Die Identifizierung der Pilzpseudohyphen in exfoliativen zytologischen Präparaten, häufig unter Verwendung von periodischen Säure-Schiff- und/oder Papanicolaou-gefärbten Präparaten, ist der optimale Standard für die Diagnose aller Candidosen, obwohl die höchste Ausbeute an positiven zytologischen Abstrichen bei pseudomembranöser Candidose zu verzeichnen ist. Im Allgemeinen steigt die Häufigkeit der Isolierung von Candida-Arten mit zunehmendem Schweregrad der HIV-Erkrankung und mit einem niedrigeren CD4 : CD8-Verhältnis. Es wurde festgestellt, dass orale Manifestationen, insbesondere Candidose, signifikant mit einer reduzierten CD4-Zellzahl unter 200 Zellen/mm3 korrelieren. Die Behandlung richtet sich nach dem Ausmaß der Infektion, wobei bei leichten bis mittelschweren Fällen topische Therapien mit Clotrimazol-Trockenmitteln, oraler Nystatin-Suspension und Nystatin-Pastillen eingesetzt werden. Systemische Mittel sind mittelschweren bis schweren Erkrankungen vorbehalten und umfassen Fluconazol, das am häufigsten verwendete Medikament, Itraconazol und Voriconazol; letzteres sollte fluconazolresistenten Fällen vorbehalten sein. HIV-infizierte Patienten haben in der Regel neben der oralen auch eine ösophageale Candidose und benötigen daher eine längere und höhere Dosis an Antimykotika.
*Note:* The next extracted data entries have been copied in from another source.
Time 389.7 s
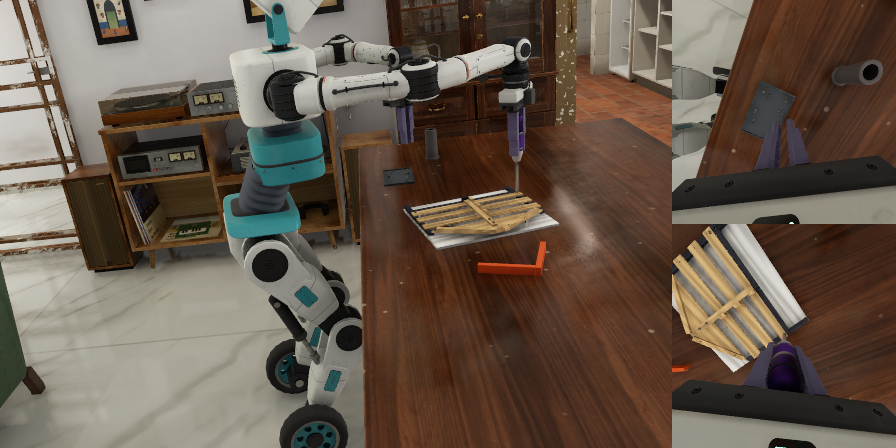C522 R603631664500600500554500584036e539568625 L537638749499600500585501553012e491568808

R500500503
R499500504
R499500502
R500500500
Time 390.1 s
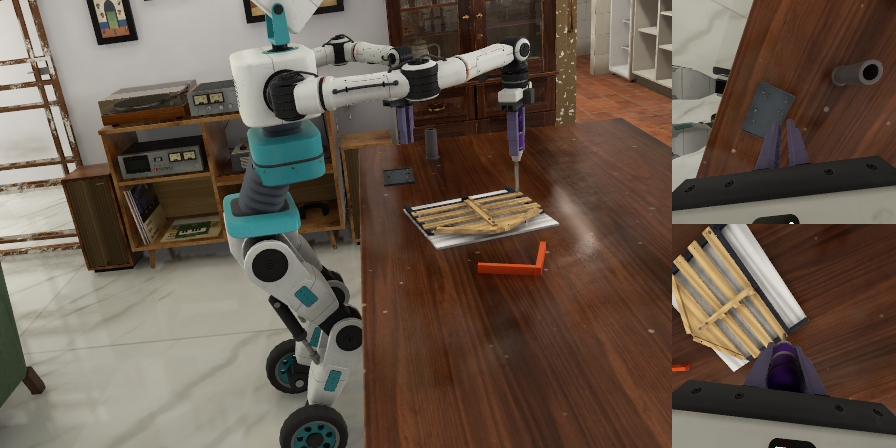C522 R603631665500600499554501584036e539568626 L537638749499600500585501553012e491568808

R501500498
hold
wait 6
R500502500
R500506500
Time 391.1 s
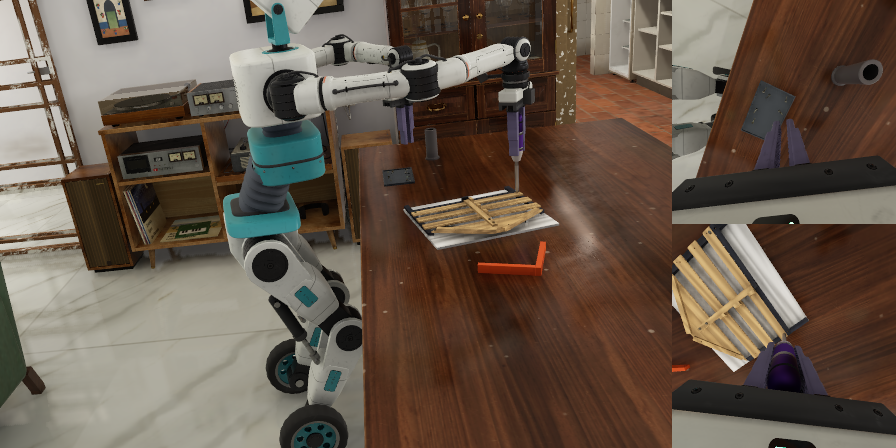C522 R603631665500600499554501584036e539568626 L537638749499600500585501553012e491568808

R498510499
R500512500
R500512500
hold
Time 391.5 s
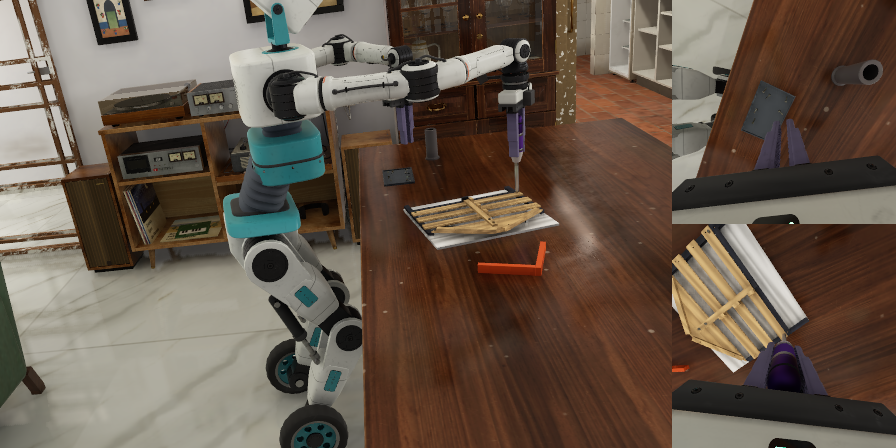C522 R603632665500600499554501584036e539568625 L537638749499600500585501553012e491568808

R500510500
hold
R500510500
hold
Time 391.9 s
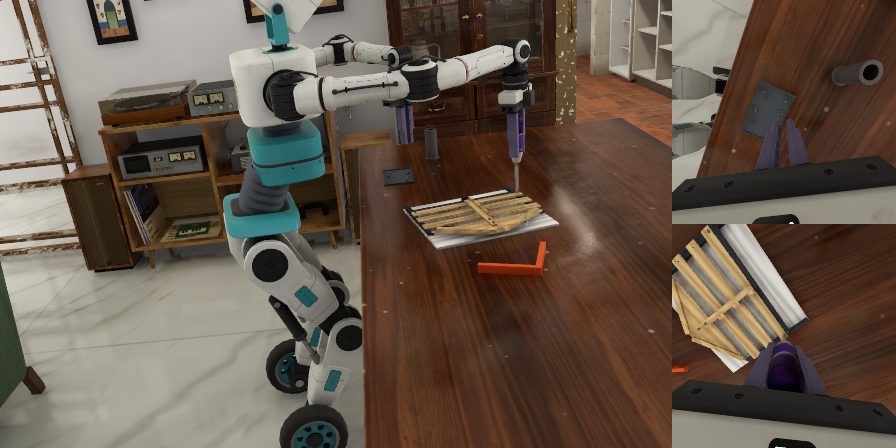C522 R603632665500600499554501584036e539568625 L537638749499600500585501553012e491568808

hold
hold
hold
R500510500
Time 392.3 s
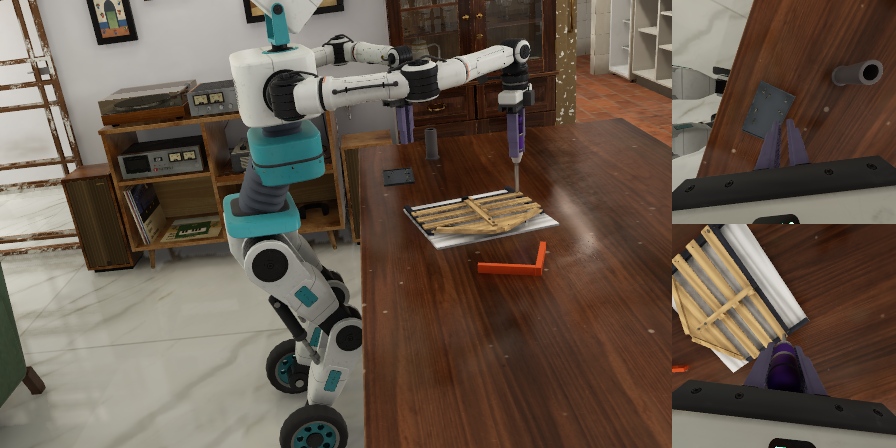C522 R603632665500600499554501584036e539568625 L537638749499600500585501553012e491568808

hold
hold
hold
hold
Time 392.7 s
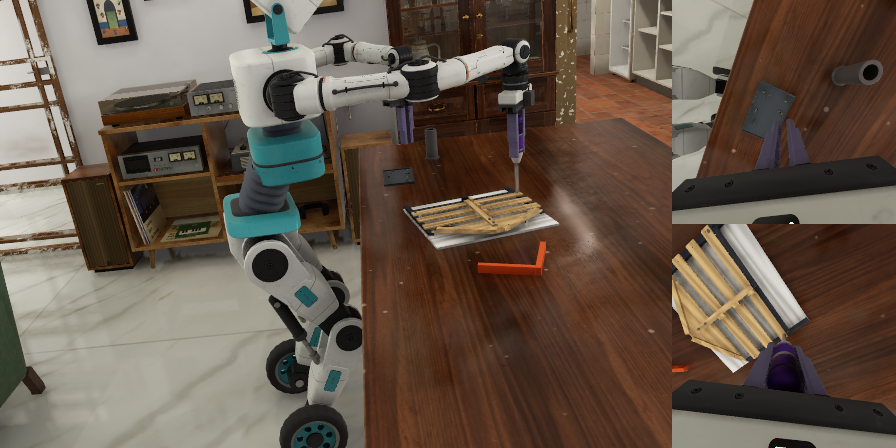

Zweifellos waren es das Vorhandensein von erythematöser Candidose, angulärer Cheilitis und Parodontitis sowie die Unempfindlichkeit des Patienten gegenüber topischen Antimykotika, die uns veranlassten, seine Lebensgewohnheiten zu eruieren und Untersuchungen durchzuführen, die zur Diagnose einer HIV-Infektion führten.

4. Schlussfolgerung

Orale Läsionen dienen als frühe Marker für eine HIV-Infektion und können eine Verschlechterung des Allgemeinzustands und eine schlechte Prognose ankündigen. Der Zahnarzt muss mit den Merkmalen und dem Erscheinungsbild der HIV-Infektion vertraut sein, um eine HIV-Infektion frühzeitig erkennen und eine rechtzeitige Therapie einleiten zu können. Eine Candidainfektion kann oft das erste klinische Anzeichen einer HIV-Infektion sein. Das Vorhandensein einer oralen Candidose ohne lokale Ursache, wie z. B. Xerostomie oder eine Therapie mit antimikrobiellen Mitteln, Kortikosteroiden oder anderen immunsuppressiven Medikamenten bei einer Person, die ansonsten gesund erscheint, sollte Anlass sein, den Lebensstil und andere Faktoren zu untersuchen, die das Risiko einer HIV-Infektion beeinflussen. Die oralen Manifestationen können daher als Marker für den Immunstatus in Entwicklungsländern wie Indien verwendet werden, wo die CD4-Zählung und die Bestimmung der viralen RNA-Last aufgrund der hohen Kosten nicht routinemäßig in großen Populationen durchgeführt werden können. Die HIV-bedingten oralen Läsionen werden daher als „Wächter und Wegweiser“ von HIV/AIDS betrachtet, und ihre frühzeitige Erkennung und sofortige Behandlung sind von größter Bedeutung für die Erhaltung der Gesundheit und die Verlängerung des Lebens von AIDS-Patienten.